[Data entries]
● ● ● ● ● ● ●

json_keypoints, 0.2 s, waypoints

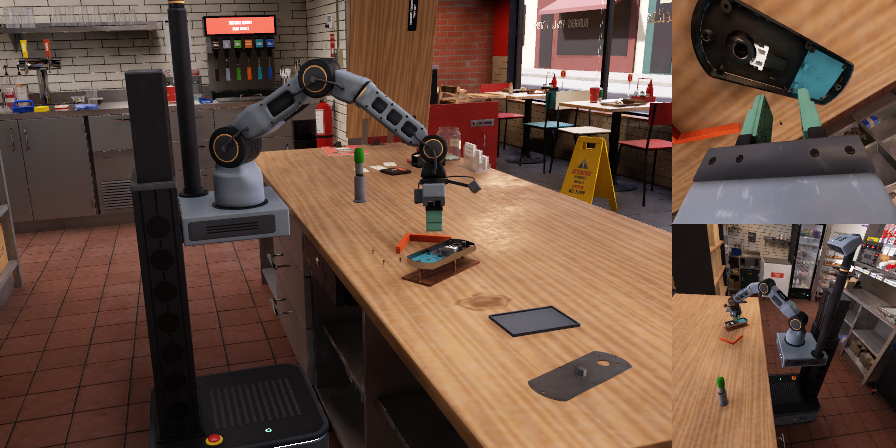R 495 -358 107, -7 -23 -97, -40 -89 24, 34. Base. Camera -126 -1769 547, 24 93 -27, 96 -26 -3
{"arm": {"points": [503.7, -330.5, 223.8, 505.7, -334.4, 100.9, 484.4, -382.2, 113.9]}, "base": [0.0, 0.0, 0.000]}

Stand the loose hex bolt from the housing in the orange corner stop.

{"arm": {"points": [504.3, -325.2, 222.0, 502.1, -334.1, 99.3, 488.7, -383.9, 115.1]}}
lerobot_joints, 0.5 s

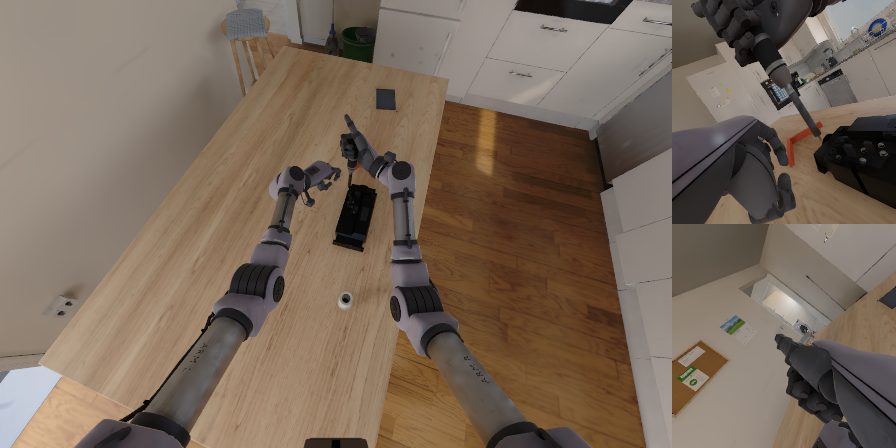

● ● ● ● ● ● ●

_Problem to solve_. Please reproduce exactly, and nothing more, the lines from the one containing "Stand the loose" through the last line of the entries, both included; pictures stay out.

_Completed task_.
Stand the loose hex bolt from the housing in the orange corner stop.

{"arm": {"points": [504.3, -325.2, 222.0, 502.1, -334.1, 99.3, 488.7, -383.9, 115.1]}}
lerobot_joints, 0.5 s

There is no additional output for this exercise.